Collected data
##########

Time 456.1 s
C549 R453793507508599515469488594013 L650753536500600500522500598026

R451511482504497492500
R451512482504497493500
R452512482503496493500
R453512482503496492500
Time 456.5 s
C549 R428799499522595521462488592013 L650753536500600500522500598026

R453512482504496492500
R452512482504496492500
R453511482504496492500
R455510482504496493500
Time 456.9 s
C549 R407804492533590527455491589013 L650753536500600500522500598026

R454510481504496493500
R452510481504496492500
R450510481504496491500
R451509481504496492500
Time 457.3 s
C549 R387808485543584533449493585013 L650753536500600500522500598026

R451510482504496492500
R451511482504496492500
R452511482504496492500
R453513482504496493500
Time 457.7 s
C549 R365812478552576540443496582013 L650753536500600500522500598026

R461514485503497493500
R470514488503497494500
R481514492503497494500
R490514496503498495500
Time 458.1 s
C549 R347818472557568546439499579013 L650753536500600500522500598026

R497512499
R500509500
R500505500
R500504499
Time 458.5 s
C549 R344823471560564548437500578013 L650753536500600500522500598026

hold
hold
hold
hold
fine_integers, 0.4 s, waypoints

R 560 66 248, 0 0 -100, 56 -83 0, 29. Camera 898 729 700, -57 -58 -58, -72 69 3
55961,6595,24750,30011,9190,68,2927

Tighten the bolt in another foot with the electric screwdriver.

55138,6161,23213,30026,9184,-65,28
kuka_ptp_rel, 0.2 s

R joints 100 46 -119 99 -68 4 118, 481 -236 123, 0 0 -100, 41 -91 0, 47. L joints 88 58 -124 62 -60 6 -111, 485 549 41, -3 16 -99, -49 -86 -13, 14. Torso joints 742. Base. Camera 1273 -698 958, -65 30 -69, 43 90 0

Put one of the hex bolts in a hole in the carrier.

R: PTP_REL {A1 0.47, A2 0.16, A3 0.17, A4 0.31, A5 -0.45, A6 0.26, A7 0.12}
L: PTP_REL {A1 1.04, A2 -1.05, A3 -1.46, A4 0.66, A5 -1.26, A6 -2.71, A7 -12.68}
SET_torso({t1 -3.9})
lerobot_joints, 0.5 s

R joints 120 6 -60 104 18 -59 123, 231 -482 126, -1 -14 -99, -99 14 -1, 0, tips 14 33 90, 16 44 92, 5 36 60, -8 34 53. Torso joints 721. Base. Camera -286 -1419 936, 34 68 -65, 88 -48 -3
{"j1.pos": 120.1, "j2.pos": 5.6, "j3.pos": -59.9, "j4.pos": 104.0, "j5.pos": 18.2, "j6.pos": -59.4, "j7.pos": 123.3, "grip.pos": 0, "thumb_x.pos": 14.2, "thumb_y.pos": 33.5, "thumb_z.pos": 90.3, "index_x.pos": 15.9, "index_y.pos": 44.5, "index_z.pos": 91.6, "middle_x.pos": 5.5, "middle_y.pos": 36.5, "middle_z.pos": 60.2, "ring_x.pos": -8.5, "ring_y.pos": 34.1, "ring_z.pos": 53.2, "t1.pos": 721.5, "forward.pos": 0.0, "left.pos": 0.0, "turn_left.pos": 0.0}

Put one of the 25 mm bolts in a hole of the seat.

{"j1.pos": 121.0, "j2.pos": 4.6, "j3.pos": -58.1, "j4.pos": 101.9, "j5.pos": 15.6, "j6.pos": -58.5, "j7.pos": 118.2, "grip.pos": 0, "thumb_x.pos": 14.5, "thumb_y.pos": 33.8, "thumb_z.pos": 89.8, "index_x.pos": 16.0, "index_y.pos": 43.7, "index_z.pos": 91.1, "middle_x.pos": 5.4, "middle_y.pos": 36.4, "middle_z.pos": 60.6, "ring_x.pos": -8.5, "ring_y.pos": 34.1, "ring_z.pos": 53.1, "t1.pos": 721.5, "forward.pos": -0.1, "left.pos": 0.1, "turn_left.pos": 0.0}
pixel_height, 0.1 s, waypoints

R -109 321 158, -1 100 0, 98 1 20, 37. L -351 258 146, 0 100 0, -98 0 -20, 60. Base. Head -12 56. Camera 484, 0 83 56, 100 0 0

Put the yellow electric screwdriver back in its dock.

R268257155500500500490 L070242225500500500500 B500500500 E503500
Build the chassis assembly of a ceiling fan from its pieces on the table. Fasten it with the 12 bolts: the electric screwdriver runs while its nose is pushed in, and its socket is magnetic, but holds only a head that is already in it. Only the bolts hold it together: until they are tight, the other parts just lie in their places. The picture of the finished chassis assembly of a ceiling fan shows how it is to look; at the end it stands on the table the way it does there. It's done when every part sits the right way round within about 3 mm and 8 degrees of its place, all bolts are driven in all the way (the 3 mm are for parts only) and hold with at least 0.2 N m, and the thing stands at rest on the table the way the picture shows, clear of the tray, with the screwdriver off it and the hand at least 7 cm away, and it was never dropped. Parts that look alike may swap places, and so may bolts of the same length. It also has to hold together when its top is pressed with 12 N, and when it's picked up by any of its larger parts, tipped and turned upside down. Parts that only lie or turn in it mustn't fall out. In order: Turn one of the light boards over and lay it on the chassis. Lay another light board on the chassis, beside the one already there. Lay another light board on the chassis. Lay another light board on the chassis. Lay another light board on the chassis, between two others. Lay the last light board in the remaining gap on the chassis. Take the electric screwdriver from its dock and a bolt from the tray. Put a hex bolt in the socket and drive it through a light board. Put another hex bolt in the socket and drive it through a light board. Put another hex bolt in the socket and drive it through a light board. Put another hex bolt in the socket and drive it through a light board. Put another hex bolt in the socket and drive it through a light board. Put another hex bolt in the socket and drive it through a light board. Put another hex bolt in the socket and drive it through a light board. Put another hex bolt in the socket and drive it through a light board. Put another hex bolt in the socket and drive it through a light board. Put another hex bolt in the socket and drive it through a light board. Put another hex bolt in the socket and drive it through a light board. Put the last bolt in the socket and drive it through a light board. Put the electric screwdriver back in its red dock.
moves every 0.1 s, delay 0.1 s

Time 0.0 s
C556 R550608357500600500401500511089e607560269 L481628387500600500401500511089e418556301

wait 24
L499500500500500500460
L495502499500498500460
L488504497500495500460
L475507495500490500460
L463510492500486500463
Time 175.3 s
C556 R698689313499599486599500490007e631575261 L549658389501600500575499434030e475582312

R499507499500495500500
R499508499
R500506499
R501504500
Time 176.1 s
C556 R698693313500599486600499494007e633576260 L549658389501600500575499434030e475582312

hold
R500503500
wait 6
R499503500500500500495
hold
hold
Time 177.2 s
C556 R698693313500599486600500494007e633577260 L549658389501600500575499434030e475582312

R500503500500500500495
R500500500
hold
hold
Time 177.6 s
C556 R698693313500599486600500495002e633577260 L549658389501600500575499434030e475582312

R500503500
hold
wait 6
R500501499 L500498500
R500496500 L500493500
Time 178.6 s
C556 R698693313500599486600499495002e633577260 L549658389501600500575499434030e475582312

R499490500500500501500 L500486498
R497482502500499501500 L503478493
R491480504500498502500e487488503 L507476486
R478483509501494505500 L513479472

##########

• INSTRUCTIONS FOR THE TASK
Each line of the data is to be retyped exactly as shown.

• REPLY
Time 456.1 s
C549 R453793507508599515469488594013 L650753536500600500522500598026

R451511482504497492500
R451512482504497493500
R452512482503496493500
R453512482503496492500
Time 456.5 s
C549 R428799499522595521462488592013 L650753536500600500522500598026

R453512482504496492500
R452512482504496492500
R453511482504496492500
R455510482504496493500
Time 456.9 s
C549 R407804492533590527455491589013 L650753536500600500522500598026

R454510481504496493500
R452510481504496492500
R450510481504496491500
R451509481504496492500
Time 457.3 s
C549 R387808485543584533449493585013 L650753536500600500522500598026

R451510482504496492500
R451511482504496492500
R452511482504496492500
R453513482504496493500
Time 457.7 s
C549 R365812478552576540443496582013 L650753536500600500522500598026

R461514485503497493500
R470514488503497494500
R481514492503497494500
R490514496503498495500
Time 458.1 s
C549 R347818472557568546439499579013 L650753536500600500522500598026

R497512499
R500509500
R500505500
R500504499
Time 458.5 s
C549 R344823471560564548437500578013 L650753536500600500522500598026

hold
hold
hold
hold
fine_integers, 0.4 s, waypoints

R 560 66 248, 0 0 -100, 56 -83 0, 29. Camera 898 729 700, -57 -58 -58, -72 69 3
55961,6595,24750,30011,9190,68,2927

Tighten the bolt in another foot with the electric screwdriver.

55138,6161,23213,30026,9184,-65,28
kuka_ptp_rel, 0.2 s

R joints 100 46 -119 99 -68 4 118, 481 -236 123, 0 0 -100, 41 -91 0, 47. L joints 88 58 -124 62 -60 6 -111, 485 549 41, -3 16 -99, -49 -86 -13, 14. Torso joints 742. Base. Camera 1273 -698 958, -65 30 -69, 43 90 0

Put one of the hex bolts in a hole in the carrier.

R: PTP_REL {A1 0.47, A2 0.16, A3 0.17, A4 0.31, A5 -0.45, A6 0.26, A7 0.12}
L: PTP_REL {A1 1.04, A2 -1.05, A3 -1.46, A4 0.66, A5 -1.26, A6 -2.71, A7 -12.68}
SET_torso({t1 -3.9})
lerobot_joints, 0.5 s

R joints 120 6 -60 104 18 -59 123, 231 -482 126, -1 -14 -99, -99 14 -1, 0, tips 14 33 90, 16 44 92, 5 36 60, -8 34 53. Torso joints 721. Base. Camera -286 -1419 936, 34 68 -65, 88 -48 -3
{"j1.pos": 120.1, "j2.pos": 5.6, "j3.pos": -59.9, "j4.pos": 104.0, "j5.pos": 18.2, "j6.pos": -59.4, "j7.pos": 123.3, "grip.pos": 0, "thumb_x.pos": 14.2, "thumb_y.pos": 33.5, "thumb_z.pos": 90.3, "index_x.pos": 15.9, "index_y.pos": 44.5, "index_z.pos": 91.6, "middle_x.pos": 5.5, "middle_y.pos": 36.5, "middle_z.pos": 60.2, "ring_x.pos": -8.5, "ring_y.pos": 34.1, "ring_z.pos": 53.2, "t1.pos": 721.5, "forward.pos": 0.0, "left.pos": 0.0, "turn_left.pos": 0.0}

Put one of the 25 mm bolts in a hole of the seat.

{"j1.pos": 121.0, "j2.pos": 4.6, "j3.pos": -58.1, "j4.pos": 101.9, "j5.pos": 15.6, "j6.pos": -58.5, "j7.pos": 118.2, "grip.pos": 0, "thumb_x.pos": 14.5, "thumb_y.pos": 33.8, "thumb_z.pos": 89.8, "index_x.pos": 16.0, "index_y.pos": 43.7, "index_z.pos": 91.1, "middle_x.pos": 5.4, "middle_y.pos": 36.4, "middle_z.pos": 60.6, "ring_x.pos": -8.5, "ring_y.pos": 34.1, "ring_z.pos": 53.1, "t1.pos": 721.5, "forward.pos": -0.1, "left.pos": 0.1, "turn_left.pos": 0.0}
pixel_height, 0.1 s, waypoints

R -109 321 158, -1 100 0, 98 1 20, 37. L -351 258 146, 0 100 0, -98 0 -20, 60. Base. Head -12 56. Camera 484, 0 83 56, 100 0 0

Put the yellow electric screwdriver back in its dock.

R268257155500500500490 L070242225500500500500 B500500500 E503500
Build the chassis assembly of a ceiling fan from its pieces on the table. Fasten it with the 12 bolts: the electric screwdriver runs while its nose is pushed in, and its socket is magnetic, but holds only a head that is already in it. Only the bolts hold it together: until they are tight, the other parts just lie in their places. The picture of the finished chassis assembly of a ceiling fan shows how it is to look; at the end it stands on the table the way it does there. It's done when every part sits the right way round within about 3 mm and 8 degrees of its place, all bolts are driven in all the way (the 3 mm are for parts only) and hold with at least 0.2 N m, and the thing stands at rest on the table the way the picture shows, clear of the tray, with the screwdriver off it and the hand at least 7 cm away, and it was never dropped. Parts that look alike may swap places, and so may bolts of the same length. It also has to hold together when its top is pressed with 12 N, and when it's picked up by any of its larger parts, tipped and turned upside down. Parts that only lie or turn in it mustn't fall out. In order: Turn one of the light boards over and lay it on the chassis. Lay another light board on the chassis, beside the one already there. Lay another light board on the chassis. Lay another light board on the chassis. Lay another light board on the chassis, between two others. Lay the last light board in the remaining gap on the chassis. Take the electric screwdriver from its dock and a bolt from the tray. Put a hex bolt in the socket and drive it through a light board. Put another hex bolt in the socket and drive it through a light board. Put another hex bolt in the socket and drive it through a light board. Put another hex bolt in the socket and drive it through a light board. Put another hex bolt in the socket and drive it through a light board. Put another hex bolt in the socket and drive it through a light board. Put another hex bolt in the socket and drive it through a light board. Put another hex bolt in the socket and drive it through a light board. Put another hex bolt in the socket and drive it through a light board. Put another hex bolt in the socket and drive it through a light board. Put another hex bolt in the socket and drive it through a light board. Put the last bolt in the socket and drive it through a light board. Put the electric screwdriver back in its red dock.
moves every 0.1 s, delay 0.1 s

Time 0.0 s
C556 R550608357500600500401500511089e607560269 L481628387500600500401500511089e418556301

wait 24
L499500500500500500460
L495502499500498500460
L488504497500495500460
L475507495500490500460
L463510492500486500463
Time 175.3 s
C556 R698689313499599486599500490007e631575261 L549658389501600500575499434030e475582312

R499507499500495500500
R499508499
R500506499
R501504500
Time 176.1 s
C556 R698693313500599486600499494007e633576260 L549658389501600500575499434030e475582312

hold
R500503500
wait 6
R499503500500500500495
hold
hold
Time 177.2 s
C556 R698693313500599486600500494007e633577260 L549658389501600500575499434030e475582312

R500503500500500500495
R500500500
hold
hold
Time 177.6 s
C556 R698693313500599486600500495002e633577260 L549658389501600500575499434030e475582312

R500503500
hold
wait 6
R500501499 L500498500
R500496500 L500493500
Time 178.6 s
C556 R698693313500599486600499495002e633577260 L549658389501600500575499434030e475582312

R499490500500500501500 L500486498
R497482502500499501500 L503478493
R491480504500498502500e487488503 L507476486
R478483509501494505500 L513479472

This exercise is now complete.